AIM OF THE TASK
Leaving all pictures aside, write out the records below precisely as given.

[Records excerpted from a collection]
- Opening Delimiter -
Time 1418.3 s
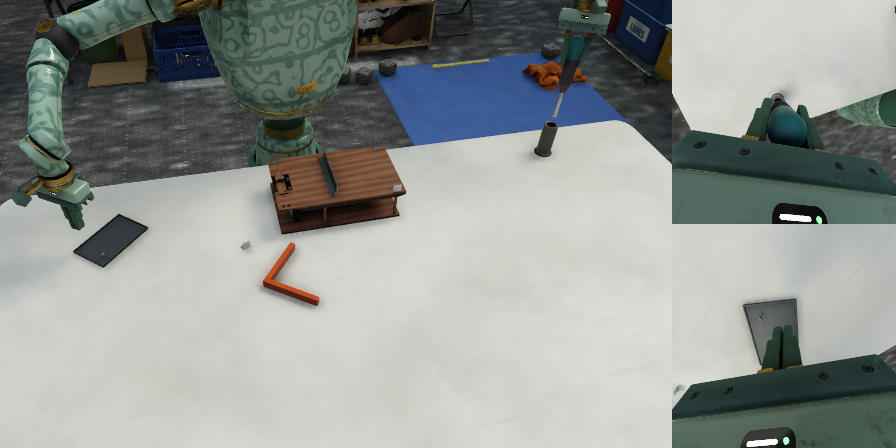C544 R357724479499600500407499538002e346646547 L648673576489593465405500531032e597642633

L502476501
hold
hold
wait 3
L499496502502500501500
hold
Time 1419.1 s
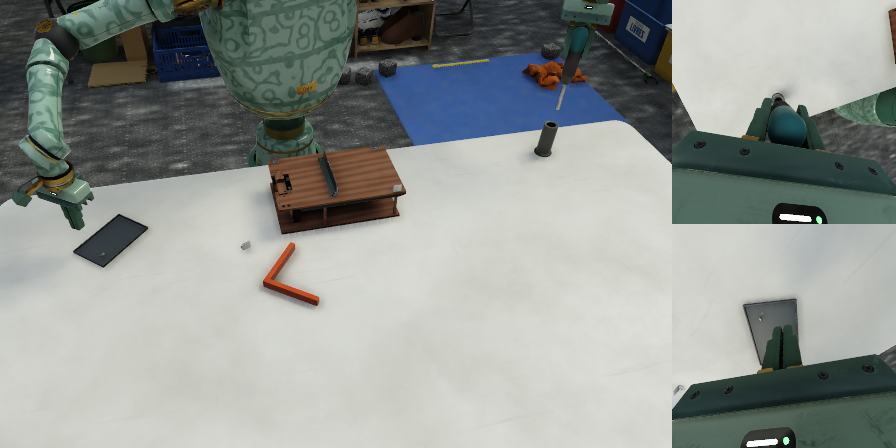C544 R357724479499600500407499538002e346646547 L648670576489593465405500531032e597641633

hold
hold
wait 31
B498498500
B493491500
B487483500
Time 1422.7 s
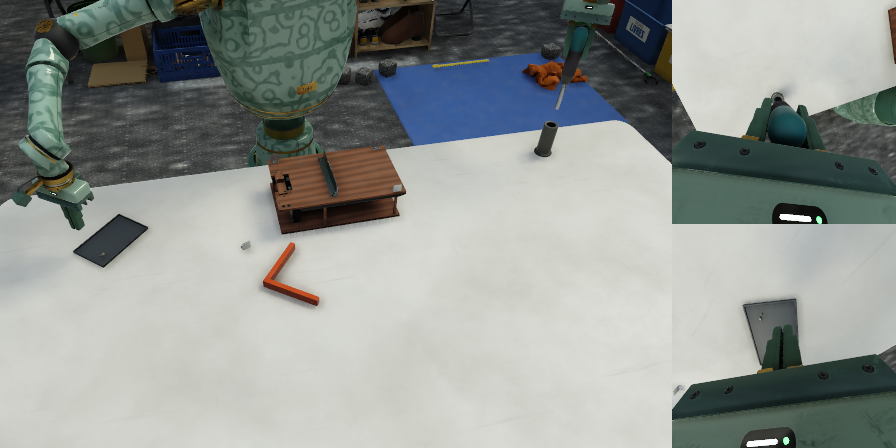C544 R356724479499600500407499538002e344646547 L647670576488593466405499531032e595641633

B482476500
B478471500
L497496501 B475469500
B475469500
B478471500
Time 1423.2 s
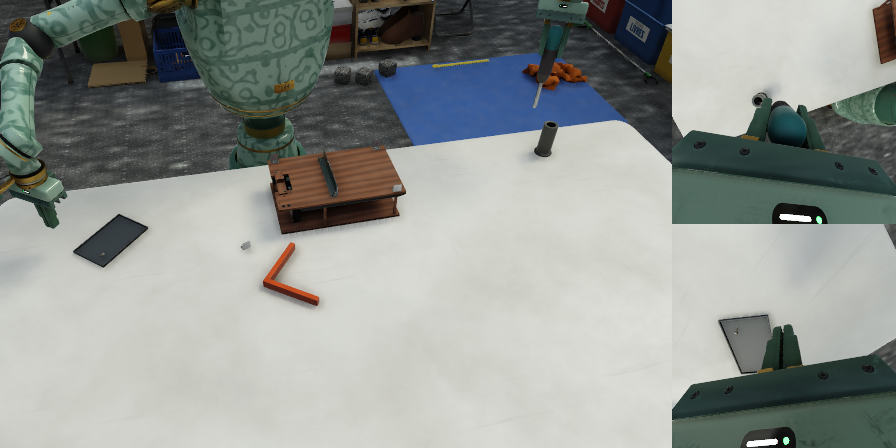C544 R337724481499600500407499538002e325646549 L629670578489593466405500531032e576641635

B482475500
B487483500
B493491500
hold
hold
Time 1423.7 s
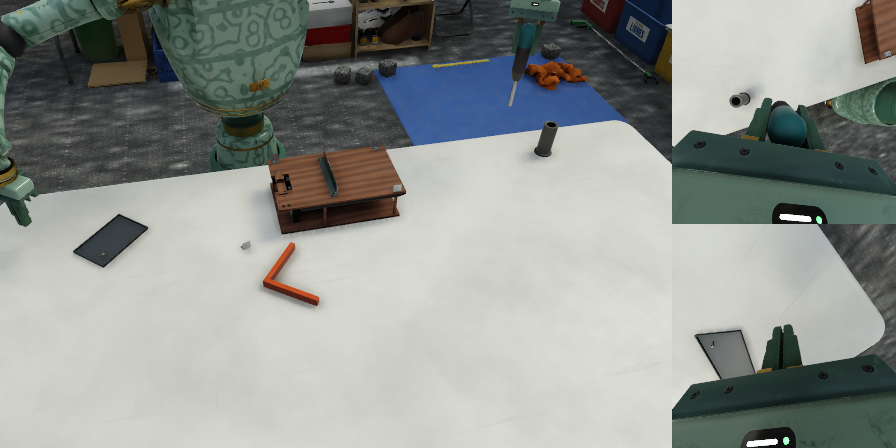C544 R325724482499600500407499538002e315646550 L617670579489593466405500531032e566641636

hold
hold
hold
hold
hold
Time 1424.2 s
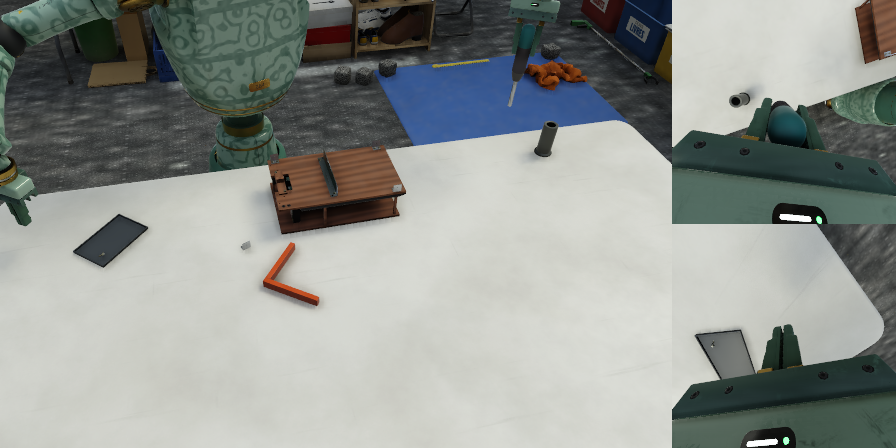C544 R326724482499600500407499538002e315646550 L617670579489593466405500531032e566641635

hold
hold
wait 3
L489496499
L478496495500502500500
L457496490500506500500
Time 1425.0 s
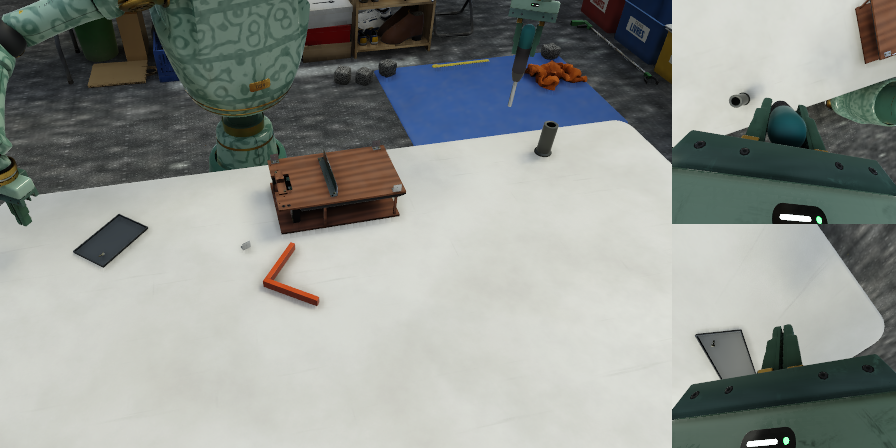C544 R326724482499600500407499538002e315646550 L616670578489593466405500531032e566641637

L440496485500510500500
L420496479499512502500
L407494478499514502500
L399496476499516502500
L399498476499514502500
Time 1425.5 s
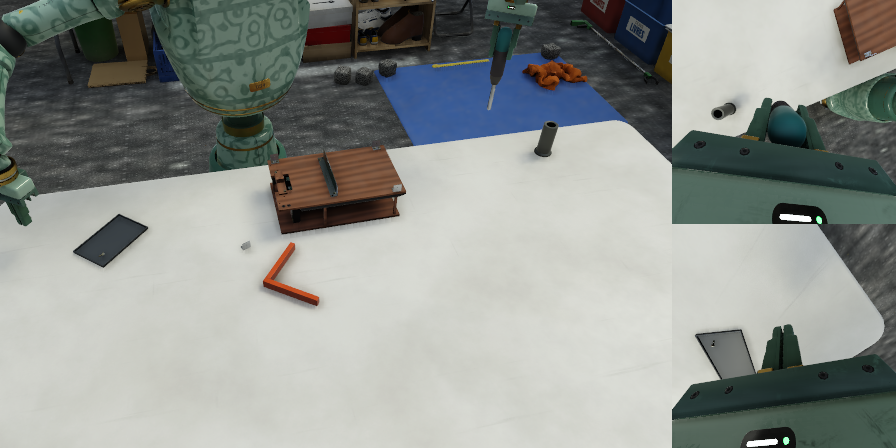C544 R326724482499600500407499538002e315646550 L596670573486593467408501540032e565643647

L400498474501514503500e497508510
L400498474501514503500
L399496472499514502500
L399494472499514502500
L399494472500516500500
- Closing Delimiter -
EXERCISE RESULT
Time 1418.3 s
C544 R357724479499600500407499538002e346646547 L648673576489593465405500531032e597642633

L502476501
hold
hold
wait 3
L499496502502500501500
hold
Time 1419.1 s
C544 R357724479499600500407499538002e346646547 L648670576489593465405500531032e597641633

hold
hold
wait 31
B498498500
B493491500
B487483500
Time 1422.7 s
C544 R356724479499600500407499538002e344646547 L647670576488593466405499531032e595641633

B482476500
B478471500
L497496501 B475469500
B475469500
B478471500
Time 1423.2 s
C544 R337724481499600500407499538002e325646549 L629670578489593466405500531032e576641635

B482475500
B487483500
B493491500
hold
hold
Time 1423.7 s
C544 R325724482499600500407499538002e315646550 L617670579489593466405500531032e566641636

hold
hold
hold
hold
hold
Time 1424.2 s
C544 R326724482499600500407499538002e315646550 L617670579489593466405500531032e566641635

hold
hold
wait 3
L489496499
L478496495500502500500
L457496490500506500500
Time 1425.0 s
C544 R326724482499600500407499538002e315646550 L616670578489593466405500531032e566641637

L440496485500510500500
L420496479499512502500
L407494478499514502500
L399496476499516502500
L399498476499514502500
Time 1425.5 s
C544 R326724482499600500407499538002e315646550 L596670573486593467408501540032e565643647

L400498474501514503500e497508510
L400498474501514503500
L399496472499514502500
L399494472499514502500
L399494472500516500500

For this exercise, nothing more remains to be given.